About a month ago I unearthed a copy of John Chadwick’s The Decipherment of LINEAR B in the family library, a somewhat haphazard collection of books located in a classically cold and inert cellar. When I opened the small book I saw my mother’s name on the inside cover and below her name read “Classics 111”—a book from her college days. The title and what was written beneath it interested me—The Key to the Ancient Language and Culture of Crete and Mycenae.
I opened it and began to read. By page one of Chapter One I was hooked.
“The urge to discover secrets is deeply ingrained in human nature; even the least curious mind is roused by the promise of sharing knowledge withheld from others.”

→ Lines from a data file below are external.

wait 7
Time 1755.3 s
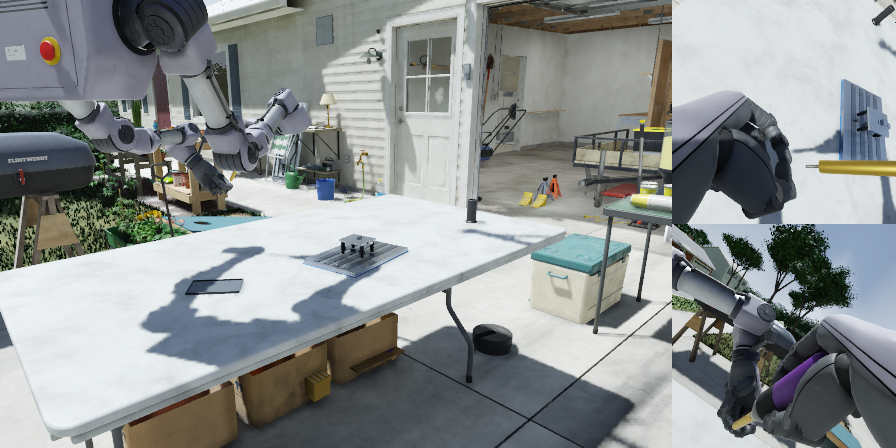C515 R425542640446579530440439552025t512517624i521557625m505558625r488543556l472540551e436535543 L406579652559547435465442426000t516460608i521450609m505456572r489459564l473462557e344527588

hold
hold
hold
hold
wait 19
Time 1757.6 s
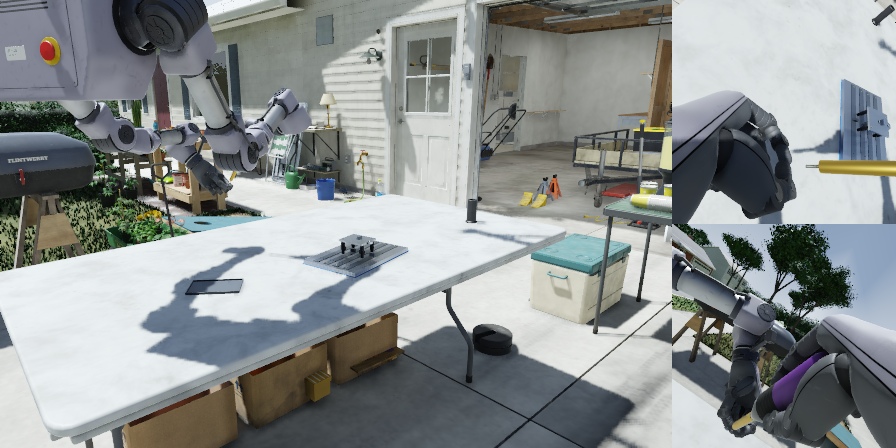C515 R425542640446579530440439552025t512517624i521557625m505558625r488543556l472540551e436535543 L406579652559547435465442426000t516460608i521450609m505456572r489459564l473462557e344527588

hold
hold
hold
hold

This won’t be a summary of the book or a content analysis, because the truth is I haven’t yet read it, though I plan to (and let’s face it, even if I did read it I wouldn’t be qualified to analyze it.) What I did read, however, was a description of the man who did this deciphering—and when I looked up his bio and learned that he died at 34, an age I am familiar with at the moment, the subject was promoted to that which I deem worthy of my attention. To learn of a man, or a boy really, who set out to make sense of Europe’s earliest language and succeeded and then had his life cut short—that certainly was something to think about.
What have I deciphered? I thought. I wasn’t sure of the answer but suddenly felt compelled to do something more than what I was already doing.
“In 1936 a fourteen-year-old schoolboy was among a party who visited Burlington House in London to see an exhibition organized to mark the fiftieth anniversary of the British School of Archaeology at Athens. They heard a lecture by the grand old man of Greek archaeology, Sir Arthur Evans; he told them of his discovery of a long forgotten civilization in the Greek island of Crete, and of the mysterious writing used by this fabulous people of pre-history. In that hour a seed was planted that was dramatically to bear fruit sixteen years later; for this boy was already keenly interested in ancient scripts and languages. At the age of seven he had bought and studied a German book on the Egyptian hieroglyphics. He vowed then and there to take up the challenge of the undeciphered Cretan writing; he began to read the books on it, he even started a correspondence with the experts. And in the fullness of time he succeeded where they had failed. His name was Michael Ventris.”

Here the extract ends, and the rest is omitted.